Se encendieron las hogueras y vi remontarse el humo en penachos hacia los rostros repentinamente asustados que coronaban lo alto del muro. El agua cayó en cascada pero algunos de mis refugios habían sido adaptados para proteger los fuegos hasta que hubieran prendido lo suficiente para no extinguirse. La negrura del aceitoso humo aguado también resultó una gran ventaja.
Tratamos de subir con nuestras escaleras improvisadas pero los griegos eran demasiado astutos para permitirlo. Áyax arremetió arriba y abajo del sector medio, donde yo me encontraba, vociferando y derribando las escaleras con el pie. Comprendí que era inútil y ordené que cesaran en los intentos.
—Tiene que ser el fuego —le dije a Sarpedón, cuyas tropas se habían unido a las mías.
Las hogueras de nuestro sector, las primeras que se habían encendido, ardían ya fieramente. Los arqueros licios inclinaban las cabezas sobre el parapeto bajo los resguardos inferiores, mientras otros licios y mis troyanos alimentaban los fuegos con aceite.
—Déjame intentar subir los muros —dijo Sarpedón.
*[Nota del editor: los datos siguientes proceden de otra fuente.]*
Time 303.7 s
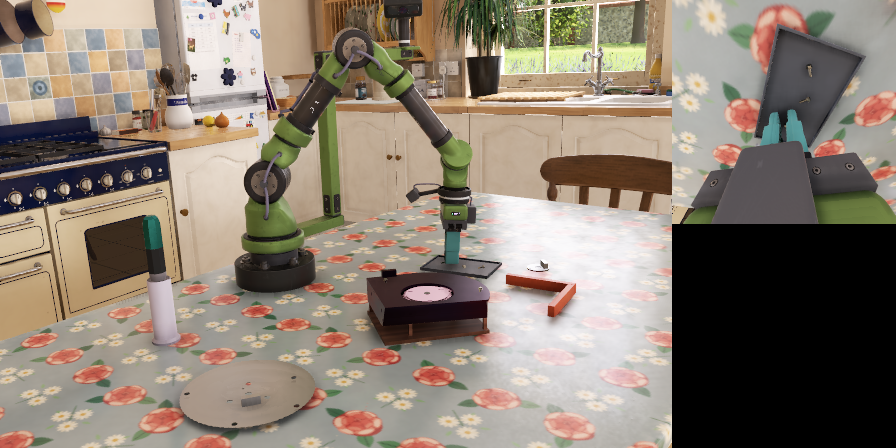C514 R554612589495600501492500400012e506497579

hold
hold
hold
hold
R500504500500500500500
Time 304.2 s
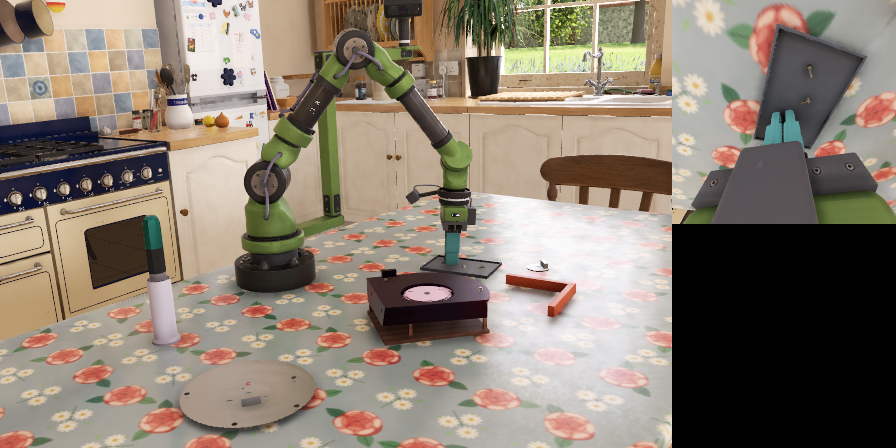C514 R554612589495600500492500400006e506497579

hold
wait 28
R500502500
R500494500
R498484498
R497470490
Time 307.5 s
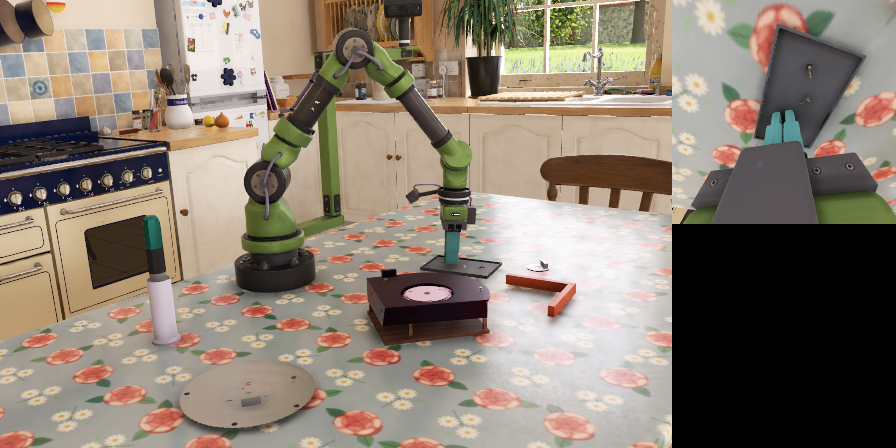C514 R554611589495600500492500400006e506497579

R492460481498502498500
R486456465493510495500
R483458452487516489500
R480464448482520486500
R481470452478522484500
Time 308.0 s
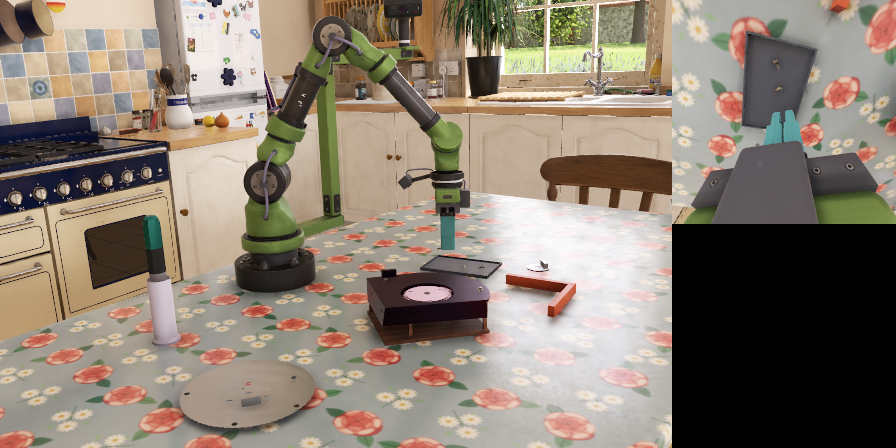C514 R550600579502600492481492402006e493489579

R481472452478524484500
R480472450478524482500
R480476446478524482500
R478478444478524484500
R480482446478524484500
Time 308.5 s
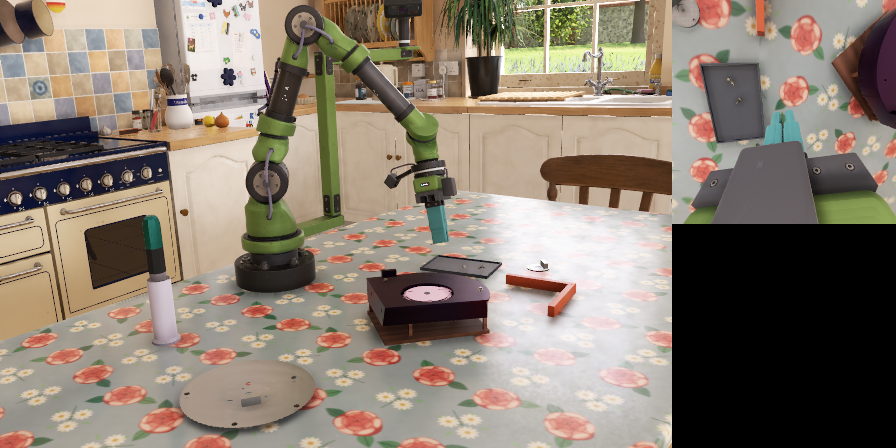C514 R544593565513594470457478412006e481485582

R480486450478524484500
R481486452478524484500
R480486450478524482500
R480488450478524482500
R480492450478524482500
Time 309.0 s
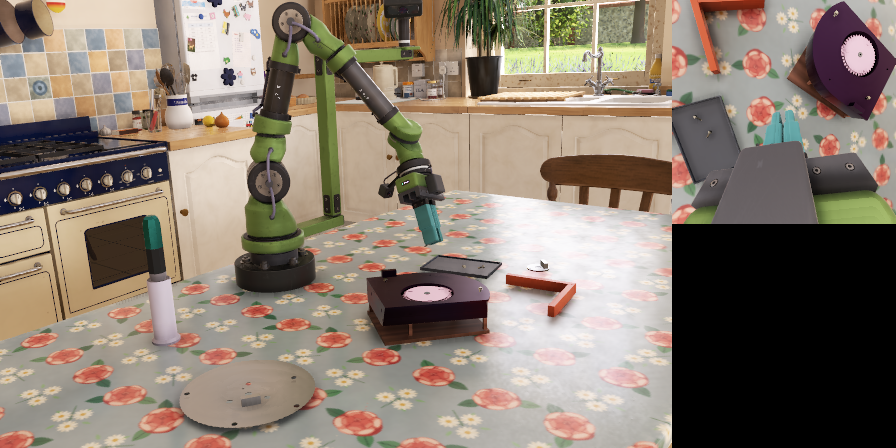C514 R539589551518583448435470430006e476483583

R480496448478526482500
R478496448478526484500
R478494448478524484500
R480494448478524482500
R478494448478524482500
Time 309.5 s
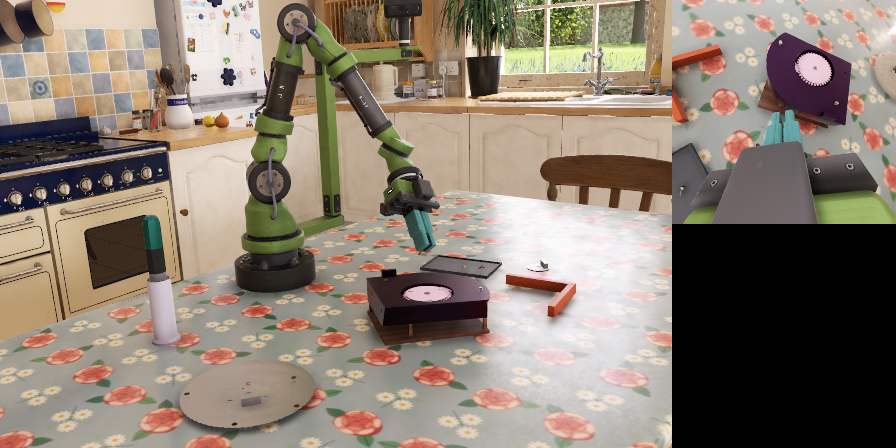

Protegidas por el humo, levantamos las escaleras entre las llamas y allí permanecieron mientras los arqueros de Sarpedón lanzaban descarga tras descarga. Luego, al parecer de modo mágico, los penachos de los cascos licios ondearon en lo alto del muro y comenzó la lucha. Distinguí vagamente que algún capitán griego pedía refuerzos, pero yo no esperaba a Áyax y a sus hombres. Al cabo de unos momentos la breve victoria se convirtió en aplastante derrota; los cadáveres se desplomaban a nuestros pies, los gritos de guerra de los licios se habían convertido en lamentos de dolor. Y Teucro se protegía con el escudo de su hermano y lanzaba sus flechas, no hacia la confusión creada en lo alto del muro sino contra nosotros.
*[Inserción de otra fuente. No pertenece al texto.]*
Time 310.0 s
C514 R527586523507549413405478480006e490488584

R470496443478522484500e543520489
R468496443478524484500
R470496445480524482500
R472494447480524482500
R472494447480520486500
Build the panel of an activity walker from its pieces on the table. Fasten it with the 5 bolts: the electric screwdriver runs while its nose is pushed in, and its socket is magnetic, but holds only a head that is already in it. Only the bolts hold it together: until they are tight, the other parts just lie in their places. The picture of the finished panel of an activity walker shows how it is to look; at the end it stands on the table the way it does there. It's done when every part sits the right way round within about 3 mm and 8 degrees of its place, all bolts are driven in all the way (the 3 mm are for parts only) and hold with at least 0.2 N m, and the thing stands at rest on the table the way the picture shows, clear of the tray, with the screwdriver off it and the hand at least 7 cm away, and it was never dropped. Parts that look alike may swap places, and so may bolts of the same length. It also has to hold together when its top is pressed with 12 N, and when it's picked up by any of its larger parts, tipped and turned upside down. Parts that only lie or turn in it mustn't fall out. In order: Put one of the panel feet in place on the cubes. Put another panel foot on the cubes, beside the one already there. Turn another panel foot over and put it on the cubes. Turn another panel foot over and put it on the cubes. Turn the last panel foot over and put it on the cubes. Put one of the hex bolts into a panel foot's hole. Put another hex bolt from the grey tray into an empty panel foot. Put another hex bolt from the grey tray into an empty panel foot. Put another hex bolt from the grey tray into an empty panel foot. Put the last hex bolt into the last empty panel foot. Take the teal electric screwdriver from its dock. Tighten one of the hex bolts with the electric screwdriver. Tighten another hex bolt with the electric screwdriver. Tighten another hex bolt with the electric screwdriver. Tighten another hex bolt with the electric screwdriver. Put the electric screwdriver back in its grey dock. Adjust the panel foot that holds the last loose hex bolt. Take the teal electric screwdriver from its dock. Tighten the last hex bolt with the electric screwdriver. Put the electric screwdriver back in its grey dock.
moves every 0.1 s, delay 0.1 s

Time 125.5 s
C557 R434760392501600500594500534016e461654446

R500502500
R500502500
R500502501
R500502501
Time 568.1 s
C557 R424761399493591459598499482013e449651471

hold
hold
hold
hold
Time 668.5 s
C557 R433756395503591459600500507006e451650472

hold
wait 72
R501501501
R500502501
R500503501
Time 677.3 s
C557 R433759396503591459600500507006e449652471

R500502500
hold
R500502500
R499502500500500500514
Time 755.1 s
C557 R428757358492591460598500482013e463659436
Percibí en la proximidad un gemido sofocado seguido del peso de alguien que se cayó sobre mí; se trataba de Glauco, al que tendí en el suelo con el hombro atravesado por una flecha que había penetrado a través de la armadura. La herida me pareció demasiado profunda. Crucé una mirada con Sarpedón y moví pesaroso la cabeza; de la boca de Glauco surgía una espuma rosada, señal de muerte inminente.
Estaban tan unidos como si fuesen gemelos, habían gobernado juntos y se amaban desde hacía muchos años. La muerte de uno seguramente significaría la de su compañero.